What if your intact female dog lost appetite and became lethargic shortly after her heat cycle? How does it fit with your dog’s normal? How does it fit in the big picture?
What if your dog was a middle-aged intact female who just recently finished her heat cycle? Would that change your point of view on the same set of symptoms?
What difference does that make?
Phoenix was a middle-aged, intact female. She’s always been healthy and hasn’t visited a veterinarian in years. Her parents brought her in because she was lethargic and not eating.

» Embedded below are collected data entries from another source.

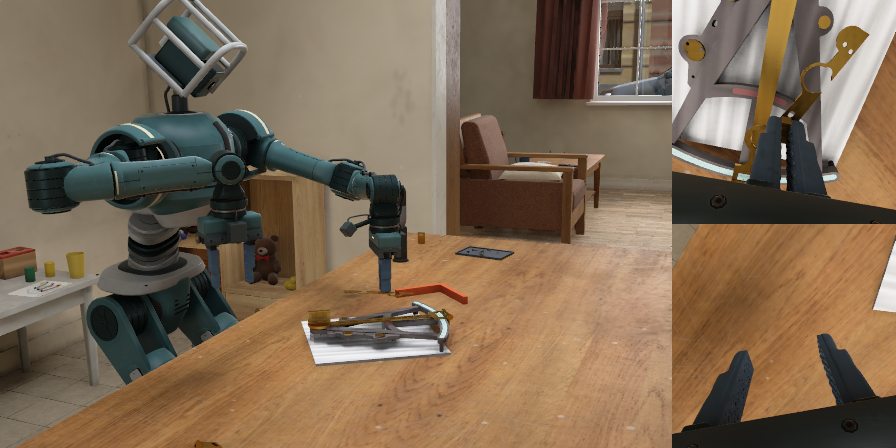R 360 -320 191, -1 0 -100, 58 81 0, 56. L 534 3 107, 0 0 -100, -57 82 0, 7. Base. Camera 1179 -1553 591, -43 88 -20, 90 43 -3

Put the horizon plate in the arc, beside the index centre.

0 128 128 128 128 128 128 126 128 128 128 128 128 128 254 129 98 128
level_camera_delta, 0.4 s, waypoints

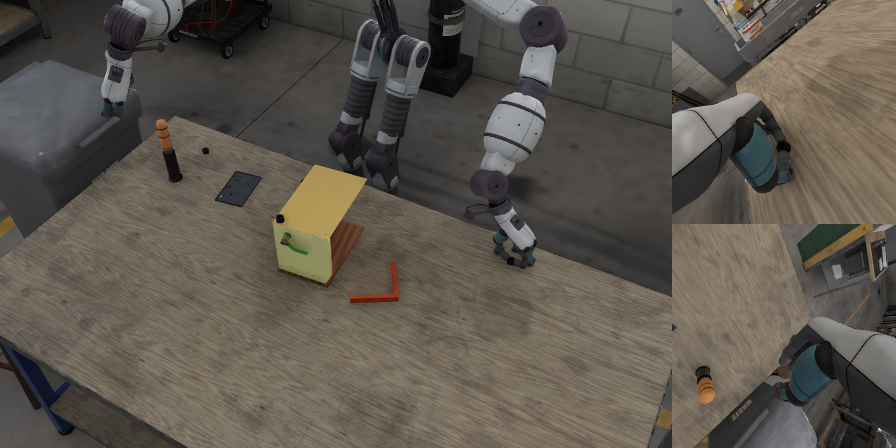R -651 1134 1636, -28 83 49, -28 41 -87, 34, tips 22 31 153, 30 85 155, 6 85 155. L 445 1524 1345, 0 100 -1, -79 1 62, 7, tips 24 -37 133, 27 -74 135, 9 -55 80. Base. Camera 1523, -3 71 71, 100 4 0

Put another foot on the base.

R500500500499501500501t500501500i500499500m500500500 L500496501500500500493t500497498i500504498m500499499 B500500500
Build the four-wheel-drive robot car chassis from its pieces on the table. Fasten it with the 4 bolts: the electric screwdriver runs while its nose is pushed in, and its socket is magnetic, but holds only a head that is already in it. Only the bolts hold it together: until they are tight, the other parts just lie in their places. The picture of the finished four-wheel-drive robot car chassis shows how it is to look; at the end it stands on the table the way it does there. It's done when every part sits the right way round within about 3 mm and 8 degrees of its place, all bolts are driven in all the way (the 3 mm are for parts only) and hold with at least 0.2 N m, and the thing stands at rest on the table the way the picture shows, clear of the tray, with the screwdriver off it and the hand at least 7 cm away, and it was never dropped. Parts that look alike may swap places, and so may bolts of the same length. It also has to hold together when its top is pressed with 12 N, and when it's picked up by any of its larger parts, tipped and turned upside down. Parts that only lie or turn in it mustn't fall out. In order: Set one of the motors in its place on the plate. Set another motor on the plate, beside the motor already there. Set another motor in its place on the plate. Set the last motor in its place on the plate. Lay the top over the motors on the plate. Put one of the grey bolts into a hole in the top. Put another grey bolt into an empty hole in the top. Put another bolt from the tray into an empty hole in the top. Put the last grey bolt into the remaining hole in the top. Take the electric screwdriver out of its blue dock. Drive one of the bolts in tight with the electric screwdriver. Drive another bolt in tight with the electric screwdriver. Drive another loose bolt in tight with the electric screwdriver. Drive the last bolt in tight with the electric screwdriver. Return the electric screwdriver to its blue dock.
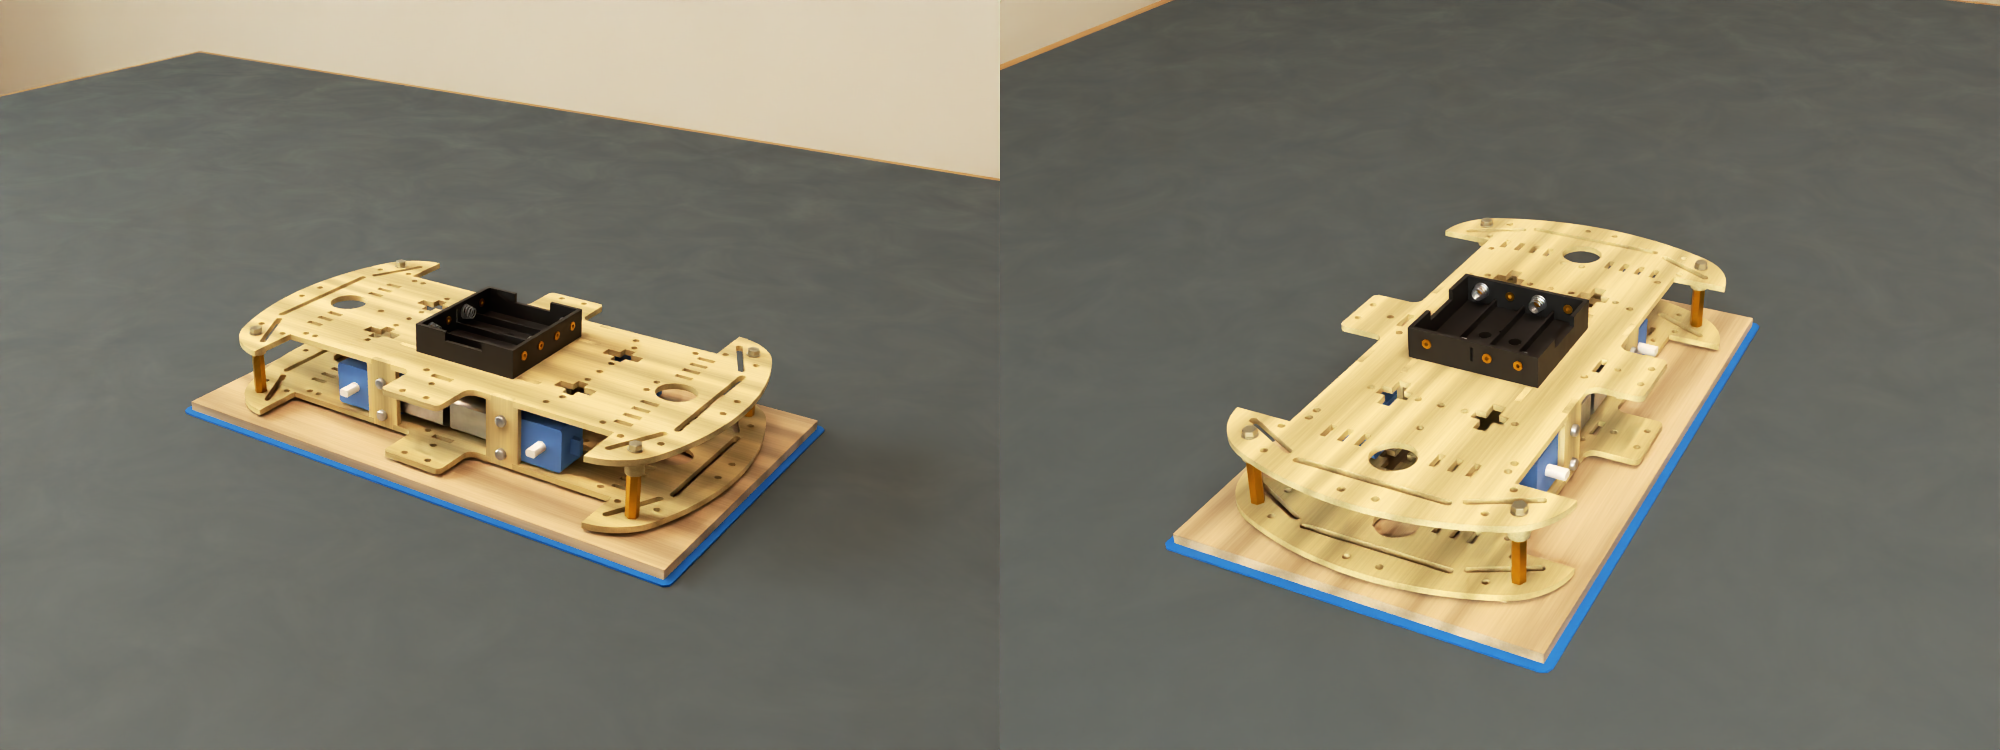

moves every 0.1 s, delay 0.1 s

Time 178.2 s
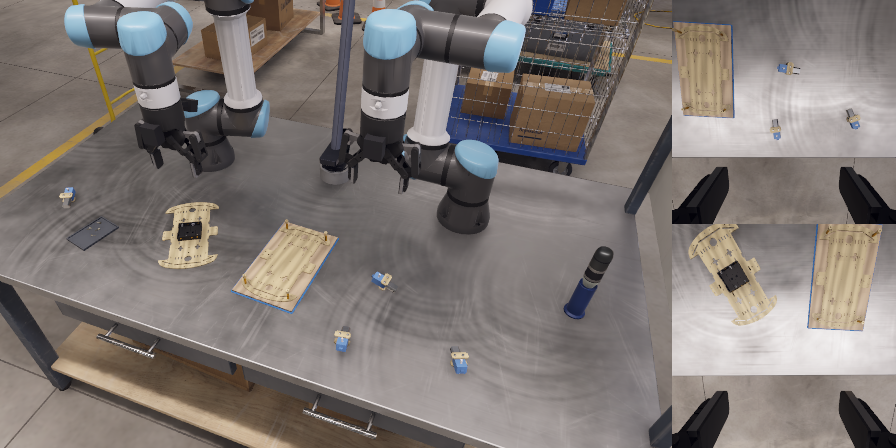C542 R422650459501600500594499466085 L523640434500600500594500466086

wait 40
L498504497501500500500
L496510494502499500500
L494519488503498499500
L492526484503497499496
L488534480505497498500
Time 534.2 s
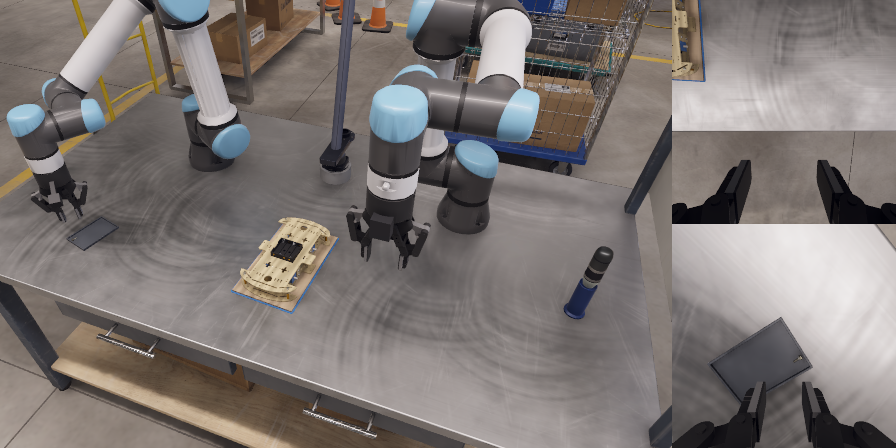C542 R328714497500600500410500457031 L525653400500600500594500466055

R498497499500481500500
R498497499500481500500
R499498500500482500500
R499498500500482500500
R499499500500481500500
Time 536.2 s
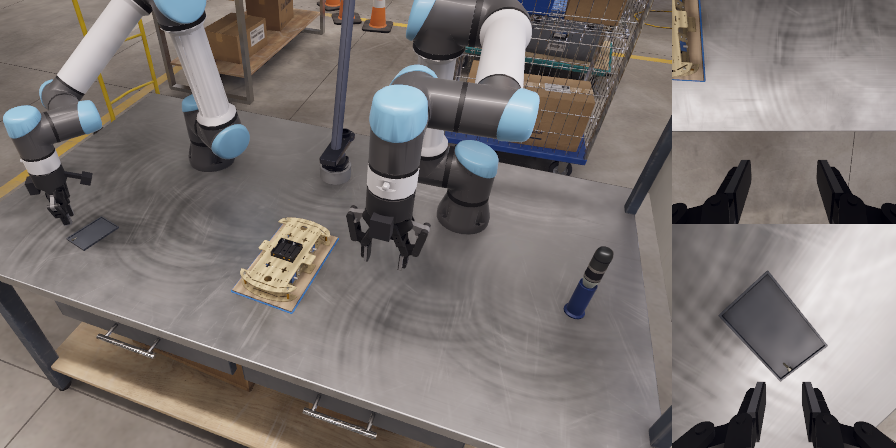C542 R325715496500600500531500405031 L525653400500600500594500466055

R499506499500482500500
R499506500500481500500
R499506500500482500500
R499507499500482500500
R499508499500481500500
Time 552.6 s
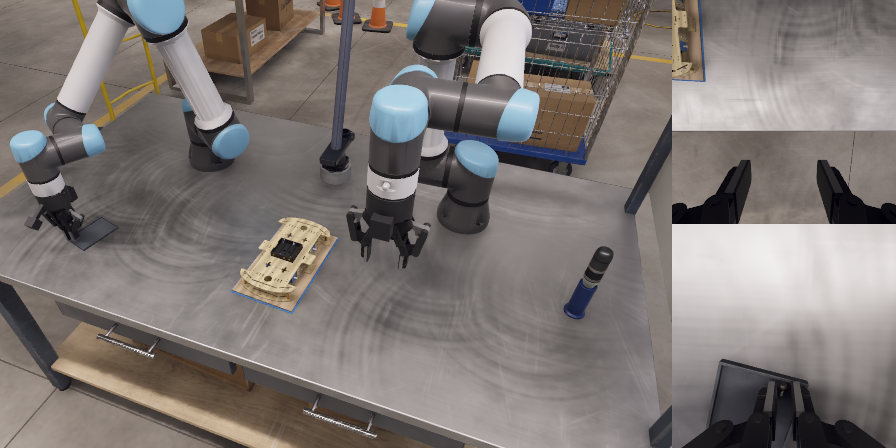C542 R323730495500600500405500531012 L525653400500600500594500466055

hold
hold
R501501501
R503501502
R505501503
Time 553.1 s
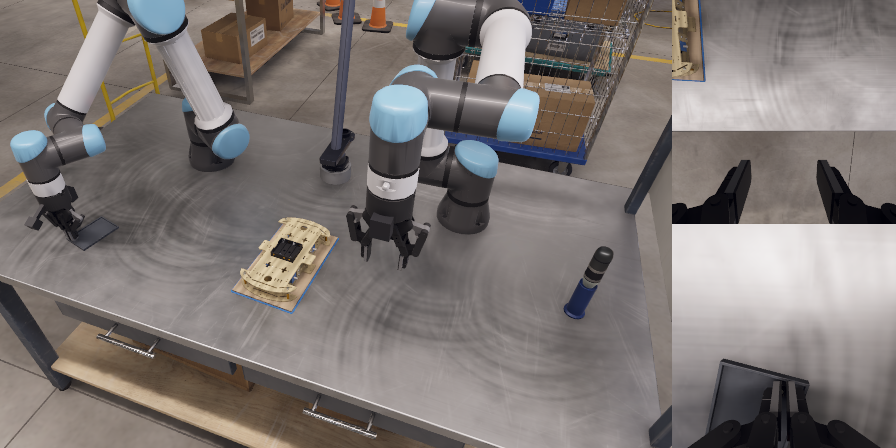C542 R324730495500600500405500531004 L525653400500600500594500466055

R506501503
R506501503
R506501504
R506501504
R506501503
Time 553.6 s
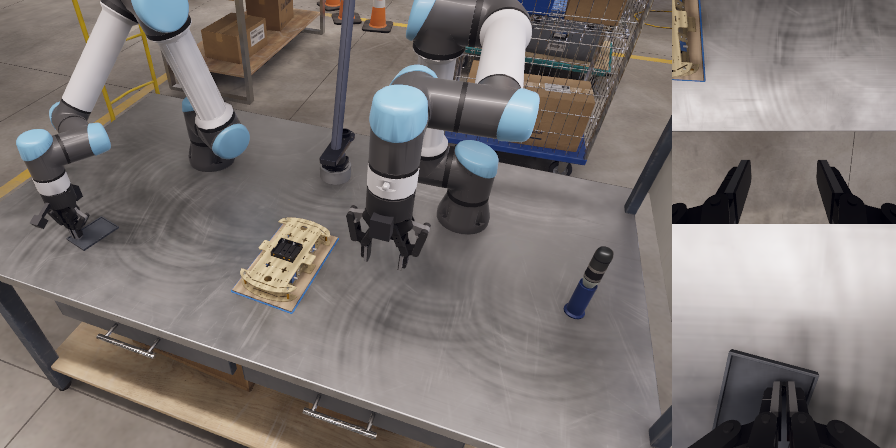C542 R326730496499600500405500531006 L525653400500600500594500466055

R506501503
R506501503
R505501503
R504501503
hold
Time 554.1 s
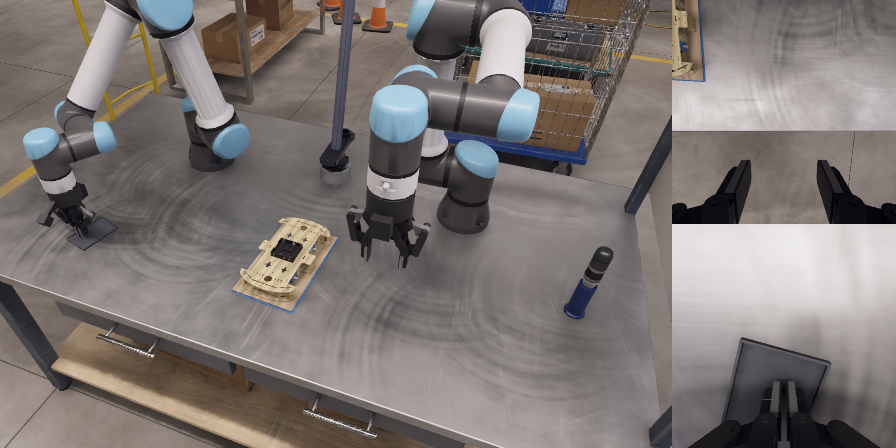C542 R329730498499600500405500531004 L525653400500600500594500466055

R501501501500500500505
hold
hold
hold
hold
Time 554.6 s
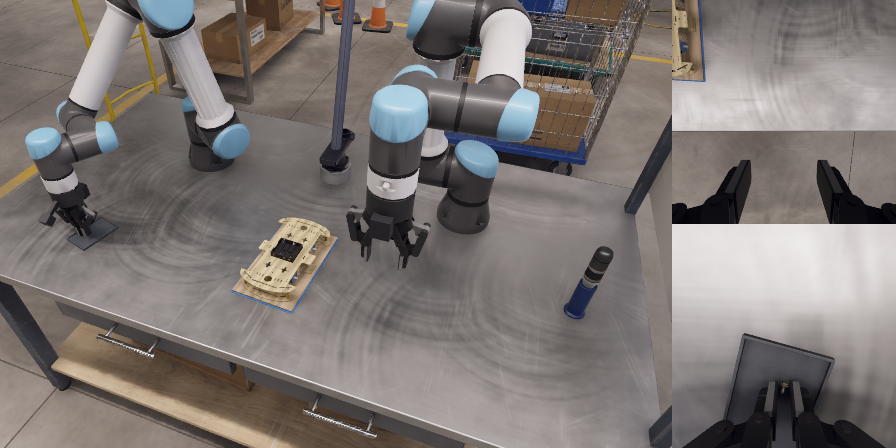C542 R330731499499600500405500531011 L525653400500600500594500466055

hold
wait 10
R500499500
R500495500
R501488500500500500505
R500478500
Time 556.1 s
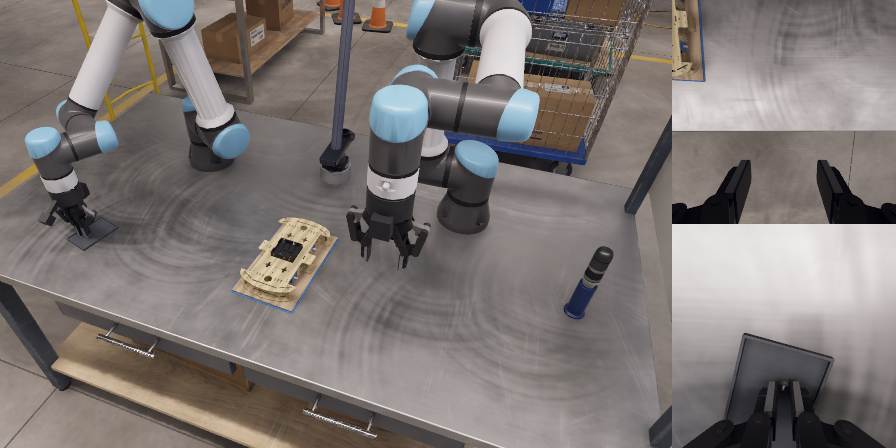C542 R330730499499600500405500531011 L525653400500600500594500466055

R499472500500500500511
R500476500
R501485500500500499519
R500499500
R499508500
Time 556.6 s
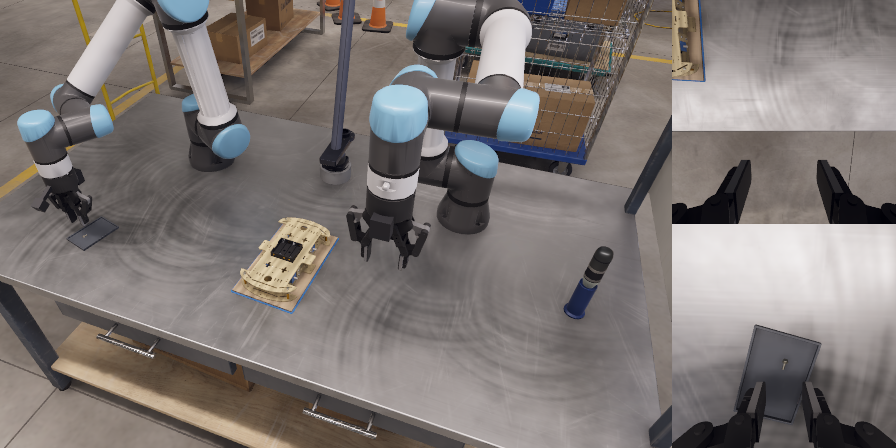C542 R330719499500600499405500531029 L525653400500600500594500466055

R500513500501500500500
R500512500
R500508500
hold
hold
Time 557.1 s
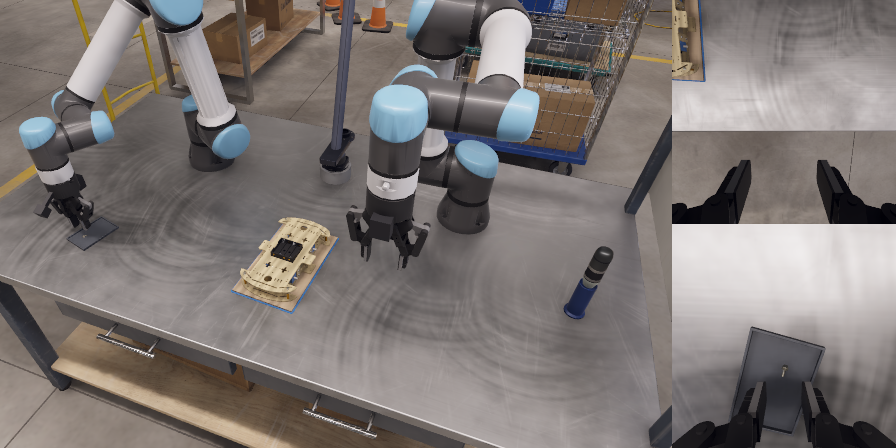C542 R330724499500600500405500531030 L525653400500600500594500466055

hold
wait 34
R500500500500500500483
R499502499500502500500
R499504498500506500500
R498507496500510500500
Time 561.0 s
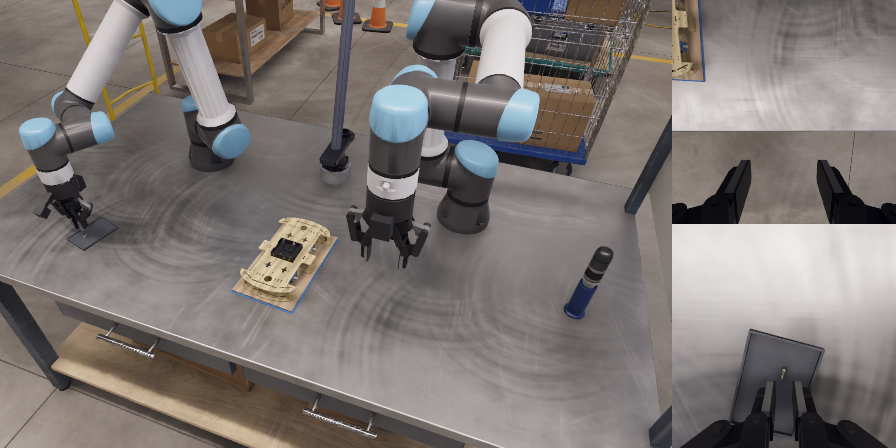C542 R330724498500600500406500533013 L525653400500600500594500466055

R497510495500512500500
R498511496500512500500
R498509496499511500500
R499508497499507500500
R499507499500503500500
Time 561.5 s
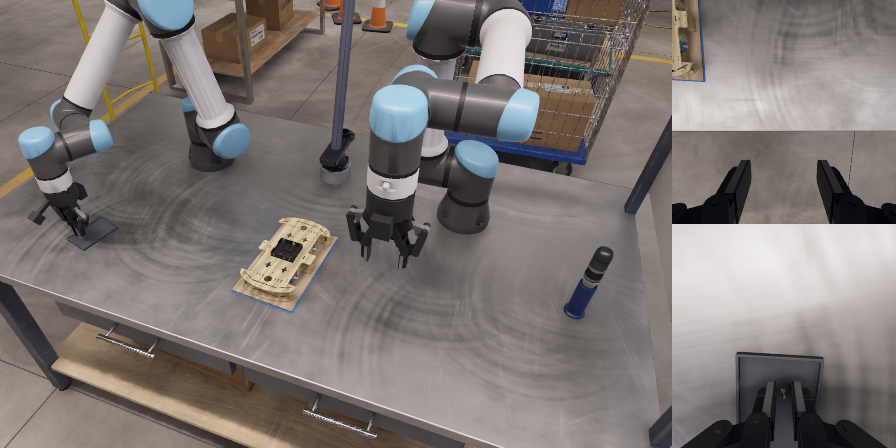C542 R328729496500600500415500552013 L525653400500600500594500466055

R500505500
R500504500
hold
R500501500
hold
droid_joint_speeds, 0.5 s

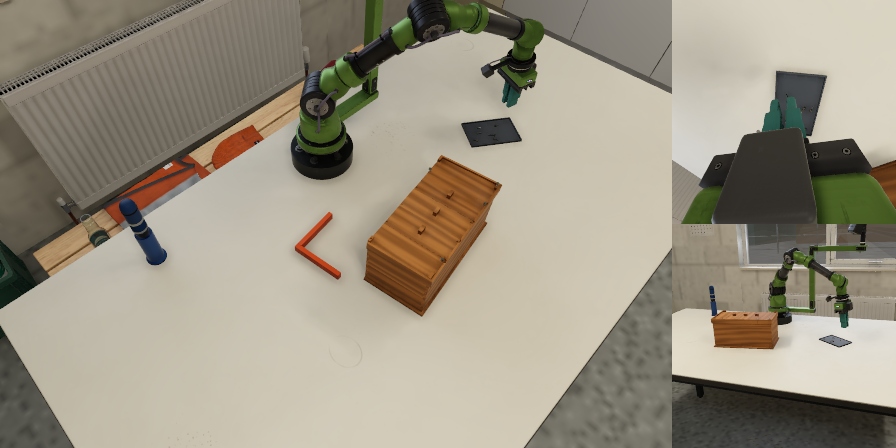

Phoenix was looking really sick.
Her parents couldn’t afford to take her to an emergency clinic. As a result, they had to wait until a regular clinic opened. The diagnosis was fast and straightforward–Phoenix had pyometra.
Pyometra is a bacterial infection of the uterus. That sounds so much less scary than it is. It is a life-threatening condition that needs prompt, aggressive treatment–surgery.
If your intact female dog is going to get this severe infection, it’s going to happen following her heat. It is the hormonal changes in the reproductive tract that bring it on.
As the body prepares for pregnancy, the uterine lining thickens. It continues to thicken with every heat cycle that doesn’t result in pregnancy. The thickened tissue is the perfect environment for bacterial growth. Eventually, things reach a critical mass.
If the cervix remains open, you will notice pus and abnormal discharge, which, hopefully, will bring you to a vet.
If the cervix closes, all of that remains trapped inside, releasing toxins that make their way into the bloodstream. Closed pyometra is way more dangerous one of the two. Your dog will look and act very ill, just like Phoenix did.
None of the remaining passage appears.